Already the square $\square _2=\{0,1\}^2$ shows that the upper bound in Theorem 23 is best possible. Indeed, we have ${{\,\mathrm{rc}\,}}(\square _2) = 3$, and a routine check reveals that every hiding set for $\square _2$ has at most two elements. We do not know whether a similar result holds in higher dimensions: The discrete simplex $\varDelta _d$ does not admit hiding sets of size larger than 3 (see [35, Prop. 8.2.4]), but ${{\,\mathrm{rc}\,}}(\varDelta _d)$ grows at least logarithmically with d (see [35, Prop. 8.1.4] and [3, Thm. 1.2]). In fact, Weltge conjectures that ${{\,\mathrm{rc}\,}}(\varDelta _d)=d+1$. However, this example does not exclude an affirmative answer for the following question.

Question 24

Is there a constant $h_d$ only depending on the dimension d such that for every $X \in \mathcal {C}(\mathbb {Z}^d)$ we have

$$\begin{aligned} {{\,\mathrm{rc}\,}}(X) \le H(X) + h_d \,? \end{aligned}$$

5 Relaxation complexity of special families of lattice-convex sets

The exact value of ${{\,\mathrm{rc}\,}}(X)$, or any of its variants, is known only for very few classes of lattice-convex sets $X \subseteq \mathbb {Z}^d$: The discrete unit cube always admits a simplex relaxation, that is, ${{\,\mathrm{rc}\,}}(\{0,1\}^d) = d+1$ (see Weltge [35, Thm. 8.1.3]). The conjectured value ${{\,\mathrm{rc}\,}}(\varDelta _d) = d+1$ for the discrete standard simplex $\varDelta _d$ could only be affirmed for dimensions $d\le 4$ so far (see [3, Cor. 3.8]). Jeroslow [21, Thm. 7] showed that, for every $1 \le k \le 2^{d-1}$ there is a $(2^d-k)$-element subset $X_k$ of $\{0,1\}^d$ such that ${{\,\mathrm{rc}\,}}(X_k,\{0,1\}^d) = k$. Further, for $k=2^{d-1}$ one can choose $X_{2^{d-1}} = X_{\text {even}} {:}{=}\left\{ x \in \{0,1\}^d : \sum _{i=1}^d x_i\text { is even}\right\} $, however the value ${{\,\mathrm{rc}\,}}(X_{\text {even}})$ is not known. Besides some very specific examples that were needed to establish computability of ${{\,\mathrm{rc}\,}}(X)$ for 3-dimensional lattice-convex sets $X \subseteq \mathbb {Z}^3$ (see [3, Sect. 6]), we are not aware of any further classes for which ${{\,\mathrm{rc}\,}}(X)$ is known exactly.

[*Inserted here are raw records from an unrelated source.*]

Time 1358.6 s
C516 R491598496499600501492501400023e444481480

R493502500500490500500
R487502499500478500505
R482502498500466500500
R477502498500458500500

In this section, we determine the relaxation complexity of two classes of lattice-convex sets and thus add to the short list of exact results given above.

5.1 Rectangular boxes

Weltge’s (rational) simplex relaxation of the discrete unit cube $\{0,1\}^d$ can be generalized to the case that one segment of the cube is allowed to have arbitrary length. To this end, we call a set $\{a,\ldots ,b\}$ with $a, b \in \mathbb {Z}$ and $a \le b$ a discrete segment of length $b-a$, and we call the Cartesian product of finitely many discrete segments a discrete rectangular box. These examples contain a representative of every residue class in $(\mathbb {Z}/2\mathbb {Z})^d$, so that the relaxation complexity agrees with the rational relaxation complexity in view of [3, Thm. 1.4].

Lemma 25

For $b \in \mathbb {Z}_{>0}$, let $X_b {:}{=}\{0,1\}^\ell \times \{0,1,\ldots ,b\} \subseteq \mathbb {Z}^{\ell +1}$. Then, the simplex

$$\begin{aligned} P&{:}{=}\left\{ x \in \mathbb {R}^{\ell +1} : x_k \le 1 + \sum _{i=k+1}^{\ell +1} (b+1)^{-i} x_i, \text { for }k \in [\ell ], \right. \\&\quad \left. x_{\ell +1} \le b \quad \text {and} \quad x_1 + \sum _{i=2}^{\ell +1}(b+1)^{-i} x_i \ge 0 \right\} \end{aligned}$$

is a relaxation of $X_b$. In particular, ${{\,\mathrm{rc}\,}}(X_b) \le \ell +2$.

Proof

The proof is just an adjustment of Weltge’s arguments in [35, Lem. 7.2.1]. We need to show that $X_b = P \cap \mathbb {Z}^{\ell +1}$. The inclusion $X_b \subseteq P \cap \mathbb {Z}^{\ell +1}$ is quickly checked, so we give the details for the reverse inclusion.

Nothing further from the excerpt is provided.